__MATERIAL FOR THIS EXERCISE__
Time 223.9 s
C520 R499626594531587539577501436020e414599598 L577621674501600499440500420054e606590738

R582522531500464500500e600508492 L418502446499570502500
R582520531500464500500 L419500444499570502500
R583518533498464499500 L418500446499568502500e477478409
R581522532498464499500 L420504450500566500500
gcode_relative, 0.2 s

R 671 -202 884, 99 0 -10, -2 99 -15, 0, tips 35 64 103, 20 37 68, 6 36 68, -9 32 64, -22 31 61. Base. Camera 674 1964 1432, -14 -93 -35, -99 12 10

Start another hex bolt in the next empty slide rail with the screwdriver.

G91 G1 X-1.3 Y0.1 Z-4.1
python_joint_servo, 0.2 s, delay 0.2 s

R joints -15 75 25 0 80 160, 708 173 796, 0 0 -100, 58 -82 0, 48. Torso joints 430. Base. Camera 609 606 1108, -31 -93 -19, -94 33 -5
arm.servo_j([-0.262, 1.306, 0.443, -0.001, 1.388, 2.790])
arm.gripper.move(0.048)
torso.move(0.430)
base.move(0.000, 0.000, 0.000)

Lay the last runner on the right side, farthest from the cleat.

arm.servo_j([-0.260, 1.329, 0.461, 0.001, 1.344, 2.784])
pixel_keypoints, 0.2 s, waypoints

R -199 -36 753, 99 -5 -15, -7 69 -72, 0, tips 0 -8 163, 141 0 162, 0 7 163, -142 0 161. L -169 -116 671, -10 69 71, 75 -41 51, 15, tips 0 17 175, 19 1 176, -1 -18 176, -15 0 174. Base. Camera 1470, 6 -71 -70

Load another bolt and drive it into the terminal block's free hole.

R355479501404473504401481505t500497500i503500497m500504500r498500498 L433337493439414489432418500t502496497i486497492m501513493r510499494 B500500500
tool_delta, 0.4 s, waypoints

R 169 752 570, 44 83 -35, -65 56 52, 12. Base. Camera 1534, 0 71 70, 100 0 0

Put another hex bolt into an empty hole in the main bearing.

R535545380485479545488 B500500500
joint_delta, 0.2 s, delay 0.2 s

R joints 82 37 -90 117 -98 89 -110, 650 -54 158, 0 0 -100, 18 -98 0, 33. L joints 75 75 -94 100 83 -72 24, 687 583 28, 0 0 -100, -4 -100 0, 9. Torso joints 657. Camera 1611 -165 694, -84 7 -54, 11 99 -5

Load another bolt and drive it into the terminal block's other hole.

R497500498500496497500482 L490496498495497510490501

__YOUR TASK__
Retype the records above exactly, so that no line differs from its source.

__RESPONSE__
Time 223.9 s
C520 R499626594531587539577501436020e414599598 L577621674501600499440500420054e606590738

R582522531500464500500e600508492 L418502446499570502500
R582520531500464500500 L419500444499570502500
R583518533498464499500 L418500446499568502500e477478409
R581522532498464499500 L420504450500566500500
gcode_relative, 0.2 s

R 671 -202 884, 99 0 -10, -2 99 -15, 0, tips 35 64 103, 20 37 68, 6 36 68, -9 32 64, -22 31 61. Base. Camera 674 1964 1432, -14 -93 -35, -99 12 10

Start another hex bolt in the next empty slide rail with the screwdriver.

G91 G1 X-1.3 Y0.1 Z-4.1
python_joint_servo, 0.2 s, delay 0.2 s

R joints -15 75 25 0 80 160, 708 173 796, 0 0 -100, 58 -82 0, 48. Torso joints 430. Base. Camera 609 606 1108, -31 -93 -19, -94 33 -5
arm.servo_j([-0.262, 1.306, 0.443, -0.001, 1.388, 2.790])
arm.gripper.move(0.048)
torso.move(0.430)
base.move(0.000, 0.000, 0.000)

Lay the last runner on the right side, farthest from the cleat.

arm.servo_j([-0.260, 1.329, 0.461, 0.001, 1.344, 2.784])
pixel_keypoints, 0.2 s, waypoints

R -199 -36 753, 99 -5 -15, -7 69 -72, 0, tips 0 -8 163, 141 0 162, 0 7 163, -142 0 161. L -169 -116 671, -10 69 71, 75 -41 51, 15, tips 0 17 175, 19 1 176, -1 -18 176, -15 0 174. Base. Camera 1470, 6 -71 -70

Load another bolt and drive it into the terminal block's free hole.

R355479501404473504401481505t500497500i503500497m500504500r498500498 L433337493439414489432418500t502496497i486497492m501513493r510499494 B500500500
tool_delta, 0.4 s, waypoints

R 169 752 570, 44 83 -35, -65 56 52, 12. Base. Camera 1534, 0 71 70, 100 0 0

Put another hex bolt into an empty hole in the main bearing.

R535545380485479545488 B500500500
joint_delta, 0.2 s, delay 0.2 s

R joints 82 37 -90 117 -98 89 -110, 650 -54 158, 0 0 -100, 18 -98 0, 33. L joints 75 75 -94 100 83 -72 24, 687 583 28, 0 0 -100, -4 -100 0, 9. Torso joints 657. Camera 1611 -165 694, -84 7 -54, 11 99 -5

Load another bolt and drive it into the terminal block's other hole.

R497500498500496497500482 L490496498495497510490501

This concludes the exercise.